Aber Tracey Trussell vom British Institute of Graphologists sagte: „Dissen Sie es nicht, bis Sie es ausprobiert haben.“

„Es ist wie bei einem Klempner – es ist nur so gut wie die Person, die es tut“, sagte sie.

„Die Leute sagen, es sei keine Wissenschaft, aber im ersten Jahr unserer Ausbildung geht es darum, auf wissenschaftlicher Grundlage zu messen und zu bewerten.“

„Verrückte Geschichten“

„Unser Schreiben kommt vom Herzen, von unserer Herzbewegung, durch das Nervensystem und bis zu den Fingerspitzen und durch den Stift“, sagte de la Tournelle.

„Wir sind voller Nuancen, aber drei Dinge ändern sich nie“ – wie emotional und energisch wir sind und wie sehr wir uns bei unserem Handeln auf äußere Reize verlassen.

Andere Aspekte des Berufs sind unbestritten und für die Polizei von Nutzen.

De la Tournelle begann ihre Karriere in der Kleinstadt Brive im Südwesten Frankreichs und arbeitete mit der örtlichen Polizei zusammen, um Handschriftproben zu finden.

Sie half dabei, die Schuldigen hinter Morddrohungen, mit Lippenstift auf Spiegeln geschriebenen Nachrichten, auf Bürowänden mit Filzstiften und sogar in eine Autotür geritzten Nachrichten zu finden.

„Verrückte Geschichten über Gier, Rache und Hass. So kann das Leben in einem kleinen Dorf sein“, sagte sie.

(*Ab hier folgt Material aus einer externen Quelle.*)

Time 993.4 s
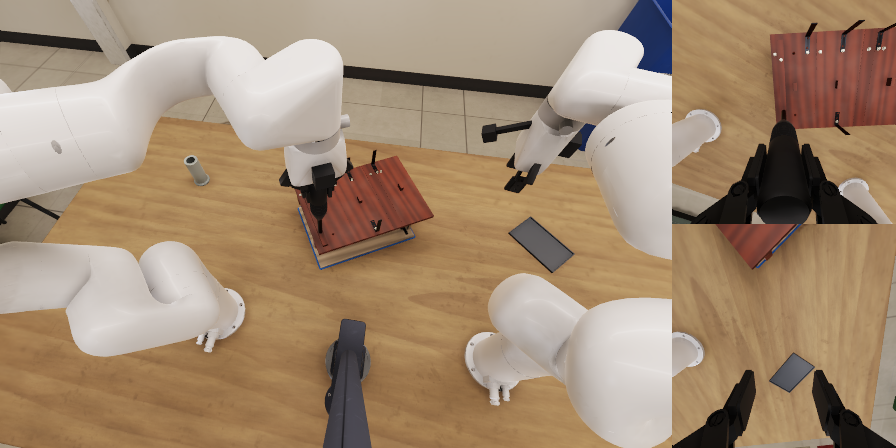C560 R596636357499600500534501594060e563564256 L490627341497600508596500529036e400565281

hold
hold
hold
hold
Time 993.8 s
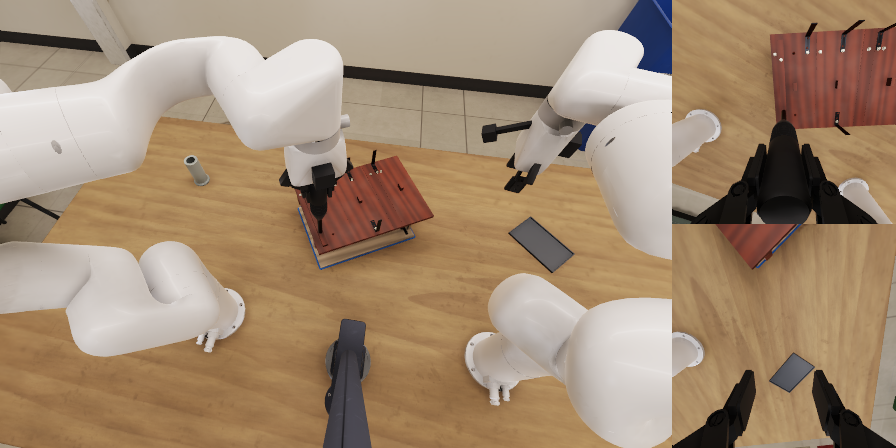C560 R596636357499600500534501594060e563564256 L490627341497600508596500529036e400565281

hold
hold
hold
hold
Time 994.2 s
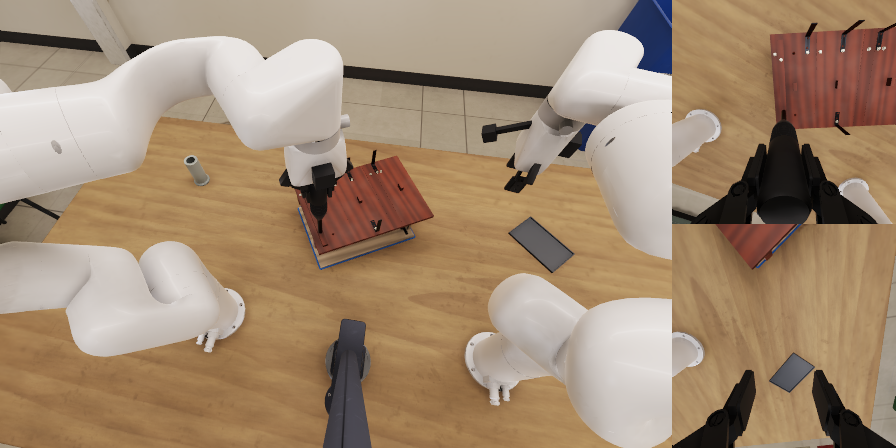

Sie interpretiert auch Zeichnungen, auch für Kinder, und daraus entstand ihr schockierendster Fall, als eine Frau ihre dreijährige Enkelin mitbrachte.

„Alles Schlimme war da drin – sehr verwinkelt, alles lila, alles gebündelt auf der rechten Seite …“, sagte de la Tournelle.

Sie beriet sich mit ihrem Graphologielehrer und dieser holte einen vom Gericht bestellten Psychologen hinzu, der feststellte, dass das Kind von ihrer Mutter misshandelt wurde. Der Psychologe kommt nun auch für andere Familienfälle zu ihr.